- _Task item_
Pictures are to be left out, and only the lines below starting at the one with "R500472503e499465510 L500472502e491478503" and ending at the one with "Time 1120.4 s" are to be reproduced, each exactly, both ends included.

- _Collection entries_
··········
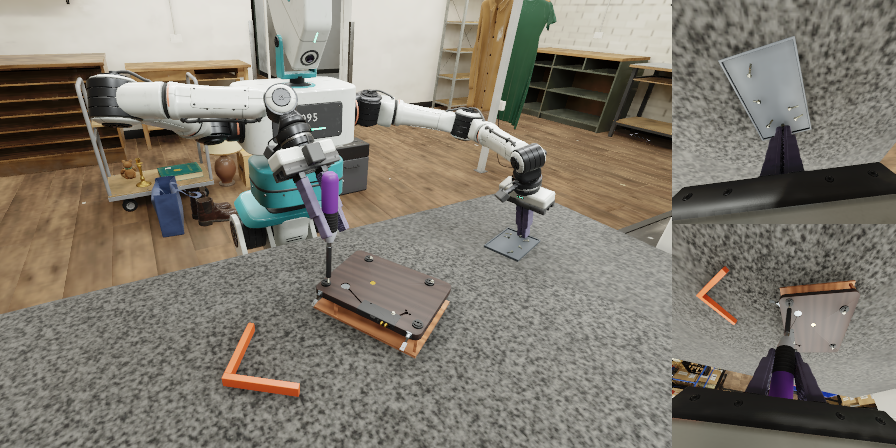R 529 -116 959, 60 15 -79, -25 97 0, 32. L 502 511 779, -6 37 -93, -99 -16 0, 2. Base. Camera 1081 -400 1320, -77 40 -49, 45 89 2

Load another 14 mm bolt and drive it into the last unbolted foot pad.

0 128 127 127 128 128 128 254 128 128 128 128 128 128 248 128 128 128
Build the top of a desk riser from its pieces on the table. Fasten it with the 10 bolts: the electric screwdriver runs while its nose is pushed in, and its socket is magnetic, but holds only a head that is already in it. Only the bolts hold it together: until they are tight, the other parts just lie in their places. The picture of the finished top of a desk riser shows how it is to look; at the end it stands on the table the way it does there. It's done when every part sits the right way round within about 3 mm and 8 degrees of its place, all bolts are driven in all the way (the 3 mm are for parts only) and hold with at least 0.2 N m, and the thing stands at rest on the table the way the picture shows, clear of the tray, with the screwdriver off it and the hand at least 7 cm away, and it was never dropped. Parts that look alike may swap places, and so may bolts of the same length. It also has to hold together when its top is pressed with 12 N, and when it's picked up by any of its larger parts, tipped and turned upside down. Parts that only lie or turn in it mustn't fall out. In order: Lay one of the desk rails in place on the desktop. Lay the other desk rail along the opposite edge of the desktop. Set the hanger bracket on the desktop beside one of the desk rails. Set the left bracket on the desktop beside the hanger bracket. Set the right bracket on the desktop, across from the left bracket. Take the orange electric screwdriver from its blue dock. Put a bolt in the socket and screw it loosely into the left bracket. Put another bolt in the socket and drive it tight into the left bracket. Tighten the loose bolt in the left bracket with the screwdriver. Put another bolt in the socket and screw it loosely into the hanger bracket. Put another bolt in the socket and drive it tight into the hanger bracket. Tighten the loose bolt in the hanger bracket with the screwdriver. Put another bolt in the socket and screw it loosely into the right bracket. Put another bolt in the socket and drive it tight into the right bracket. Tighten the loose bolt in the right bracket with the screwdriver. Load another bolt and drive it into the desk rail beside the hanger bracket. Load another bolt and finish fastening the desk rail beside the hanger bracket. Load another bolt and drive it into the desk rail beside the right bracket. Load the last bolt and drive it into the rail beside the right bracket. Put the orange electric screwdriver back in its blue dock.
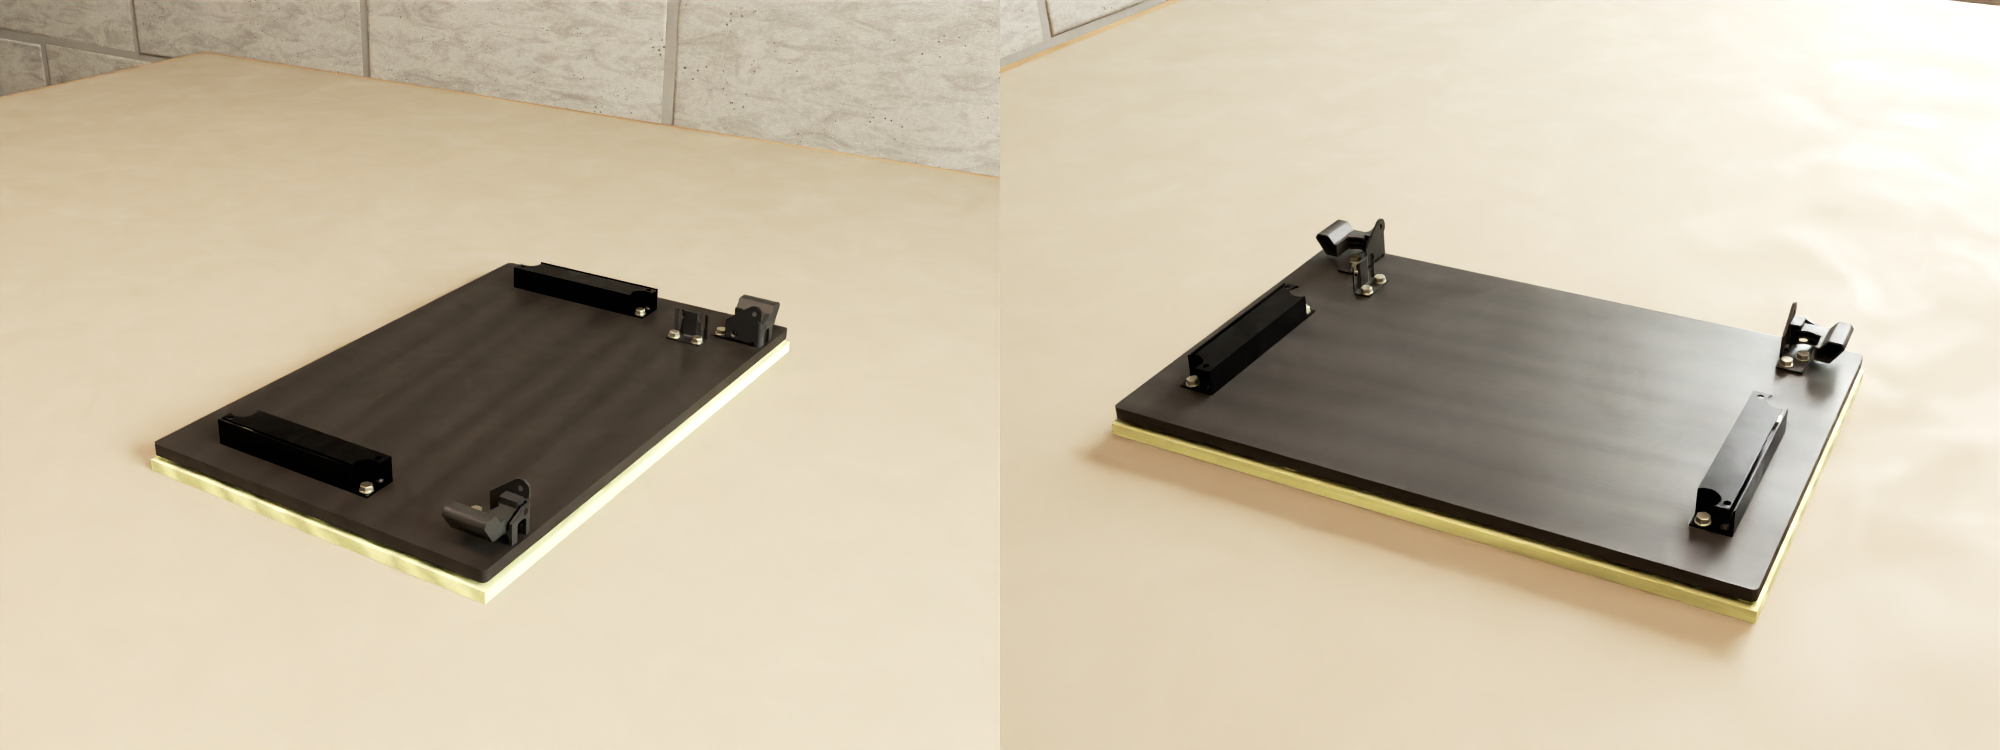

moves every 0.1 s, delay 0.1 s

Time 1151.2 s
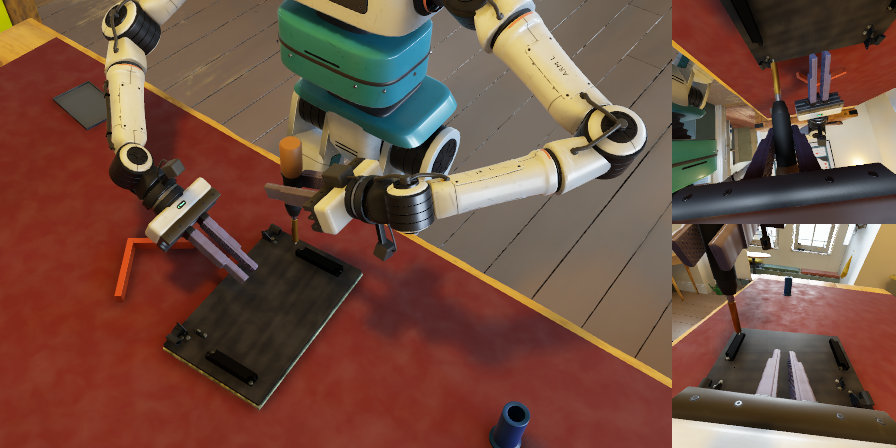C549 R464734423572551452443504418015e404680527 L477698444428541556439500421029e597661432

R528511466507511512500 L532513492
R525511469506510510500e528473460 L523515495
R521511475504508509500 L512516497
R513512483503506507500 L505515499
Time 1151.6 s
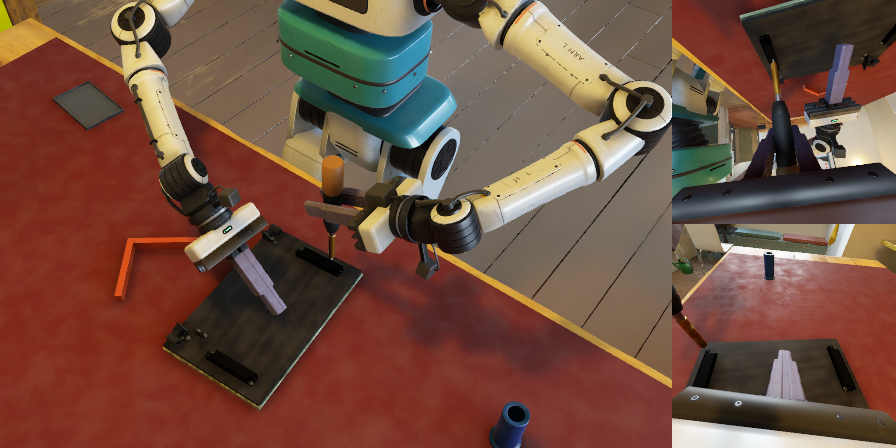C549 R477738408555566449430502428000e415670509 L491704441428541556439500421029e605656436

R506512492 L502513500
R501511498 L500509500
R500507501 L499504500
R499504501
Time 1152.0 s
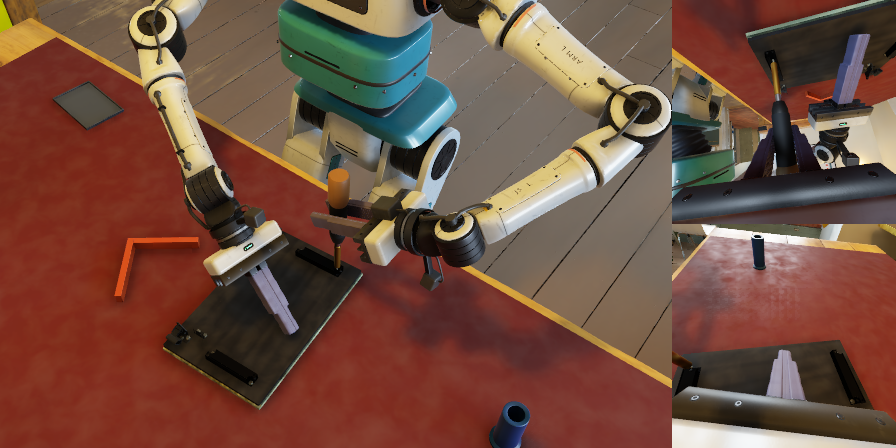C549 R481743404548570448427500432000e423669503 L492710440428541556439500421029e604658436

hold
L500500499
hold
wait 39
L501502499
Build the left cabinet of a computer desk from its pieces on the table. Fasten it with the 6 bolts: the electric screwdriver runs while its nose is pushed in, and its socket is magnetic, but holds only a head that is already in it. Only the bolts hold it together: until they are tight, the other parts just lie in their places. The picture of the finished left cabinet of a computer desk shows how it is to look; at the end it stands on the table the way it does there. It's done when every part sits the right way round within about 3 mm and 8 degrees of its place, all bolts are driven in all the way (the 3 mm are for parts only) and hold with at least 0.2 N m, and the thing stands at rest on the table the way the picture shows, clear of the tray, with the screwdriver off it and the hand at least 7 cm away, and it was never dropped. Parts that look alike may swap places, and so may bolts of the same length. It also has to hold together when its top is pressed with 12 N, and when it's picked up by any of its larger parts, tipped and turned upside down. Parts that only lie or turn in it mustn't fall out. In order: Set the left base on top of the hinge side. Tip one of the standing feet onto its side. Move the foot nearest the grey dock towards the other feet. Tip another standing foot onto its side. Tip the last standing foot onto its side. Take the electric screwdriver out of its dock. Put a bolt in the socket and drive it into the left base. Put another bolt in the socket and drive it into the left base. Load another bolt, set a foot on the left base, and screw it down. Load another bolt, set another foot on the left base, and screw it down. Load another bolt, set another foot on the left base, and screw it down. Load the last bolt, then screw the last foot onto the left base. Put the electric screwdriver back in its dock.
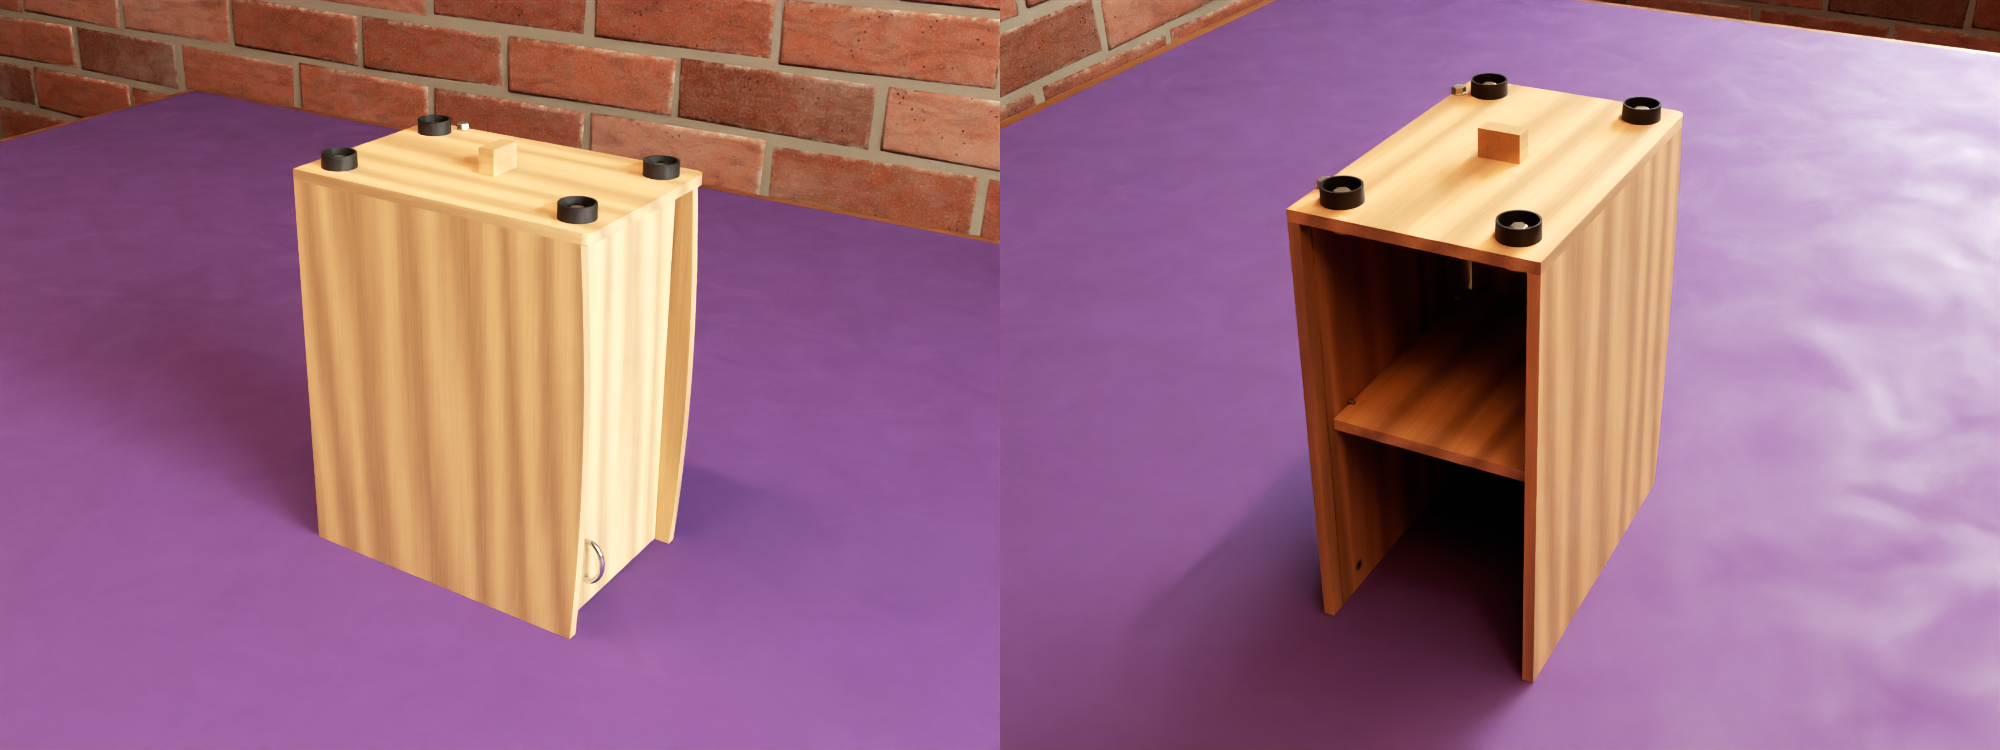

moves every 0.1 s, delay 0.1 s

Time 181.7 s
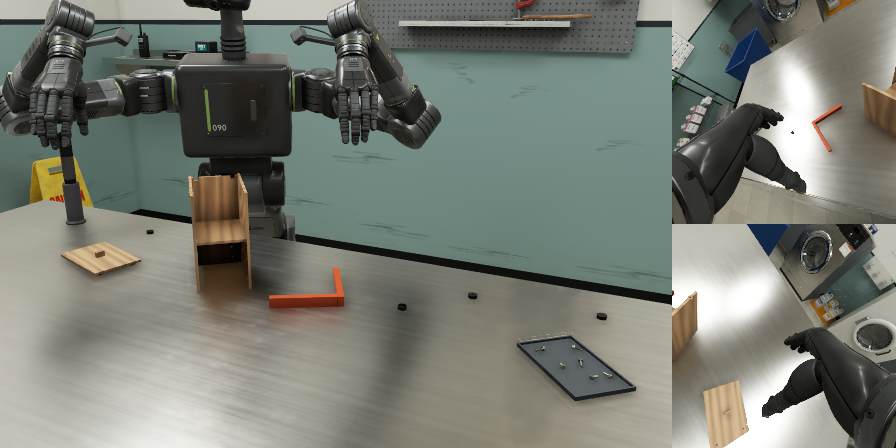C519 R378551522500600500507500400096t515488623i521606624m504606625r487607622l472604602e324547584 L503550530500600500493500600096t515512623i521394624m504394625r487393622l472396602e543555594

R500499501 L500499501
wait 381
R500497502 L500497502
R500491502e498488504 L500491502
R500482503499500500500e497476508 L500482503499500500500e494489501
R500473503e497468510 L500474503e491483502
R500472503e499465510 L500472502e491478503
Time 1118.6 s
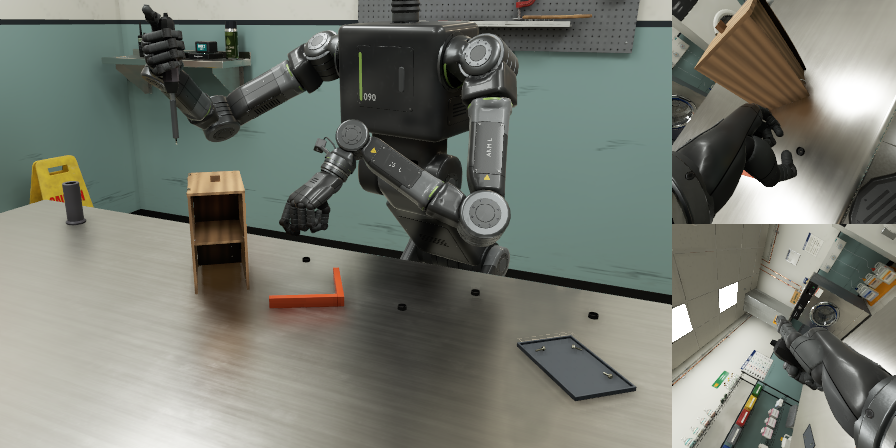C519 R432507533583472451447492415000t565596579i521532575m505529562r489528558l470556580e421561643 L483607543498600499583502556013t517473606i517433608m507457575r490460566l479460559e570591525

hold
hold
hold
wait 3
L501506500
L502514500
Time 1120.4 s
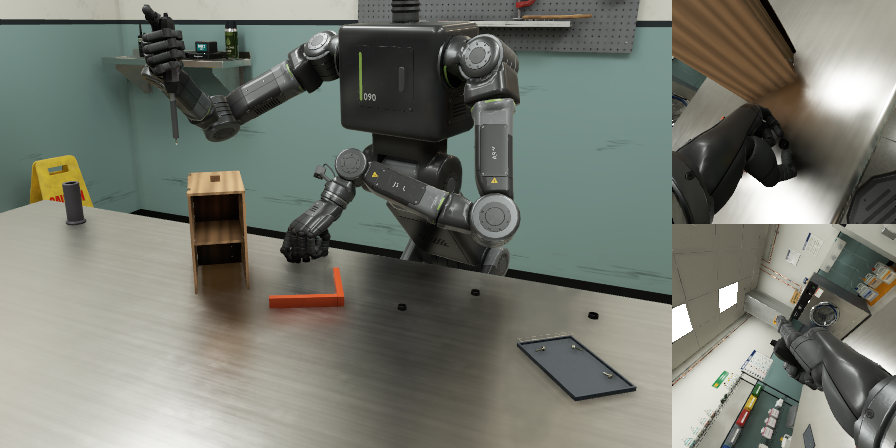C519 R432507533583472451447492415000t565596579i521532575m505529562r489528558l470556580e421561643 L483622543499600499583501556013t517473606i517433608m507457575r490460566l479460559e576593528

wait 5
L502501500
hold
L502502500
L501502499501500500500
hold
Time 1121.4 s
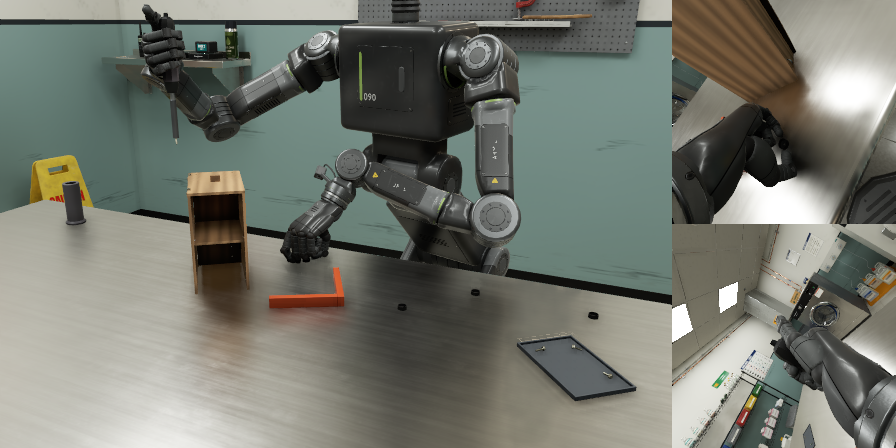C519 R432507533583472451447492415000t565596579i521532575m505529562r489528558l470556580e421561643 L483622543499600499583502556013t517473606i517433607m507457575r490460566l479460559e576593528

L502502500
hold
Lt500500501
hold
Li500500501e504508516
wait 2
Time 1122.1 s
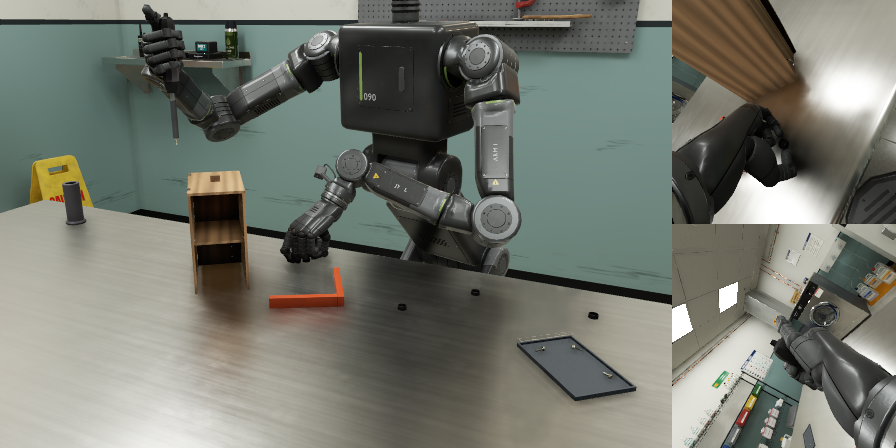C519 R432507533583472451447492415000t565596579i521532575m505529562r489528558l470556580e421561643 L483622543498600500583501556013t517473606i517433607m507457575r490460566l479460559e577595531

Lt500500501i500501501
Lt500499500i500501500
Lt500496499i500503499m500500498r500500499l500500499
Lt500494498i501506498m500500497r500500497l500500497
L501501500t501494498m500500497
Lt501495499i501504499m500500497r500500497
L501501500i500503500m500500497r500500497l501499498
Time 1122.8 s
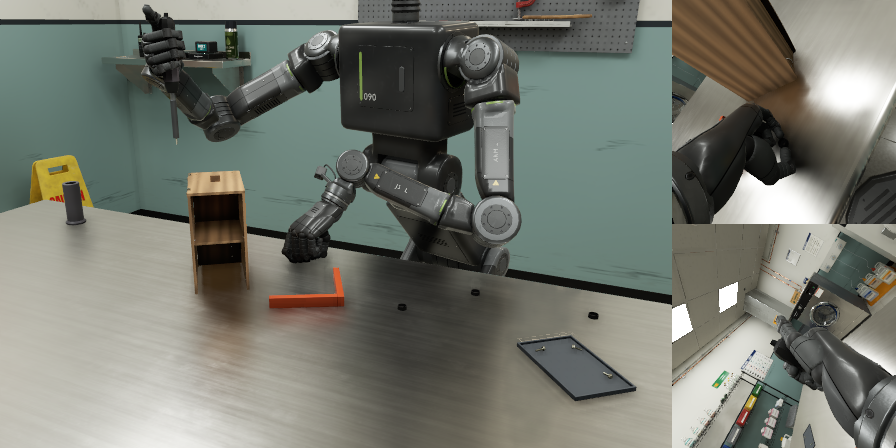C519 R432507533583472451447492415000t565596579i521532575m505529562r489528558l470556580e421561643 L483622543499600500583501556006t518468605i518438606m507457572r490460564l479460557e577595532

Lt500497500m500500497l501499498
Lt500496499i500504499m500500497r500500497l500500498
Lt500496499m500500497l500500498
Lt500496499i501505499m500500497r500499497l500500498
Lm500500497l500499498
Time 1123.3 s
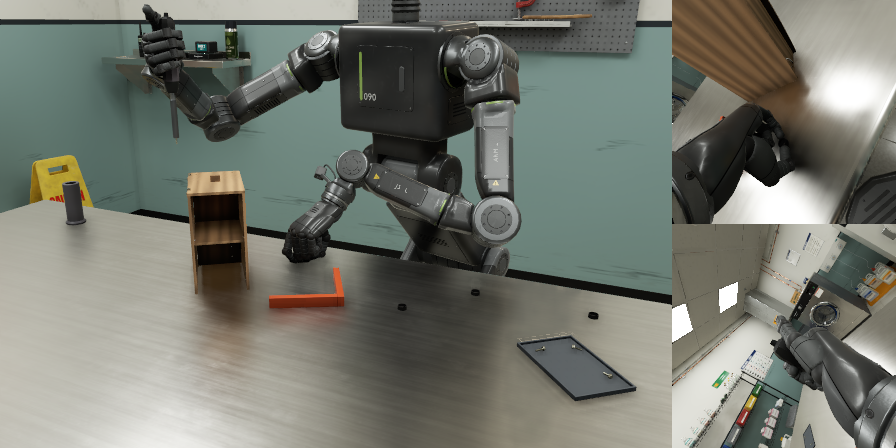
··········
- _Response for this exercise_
R500472503e499465510 L500472502e491478503
Time 1118.6 s
C519 R432507533583472451447492415000t565596579i521532575m505529562r489528558l470556580e421561643 L483607543498600499583502556013t517473606i517433608m507457575r490460566l479460559e570591525

hold
hold
hold
wait 3
L501506500
L502514500
Time 1120.4 s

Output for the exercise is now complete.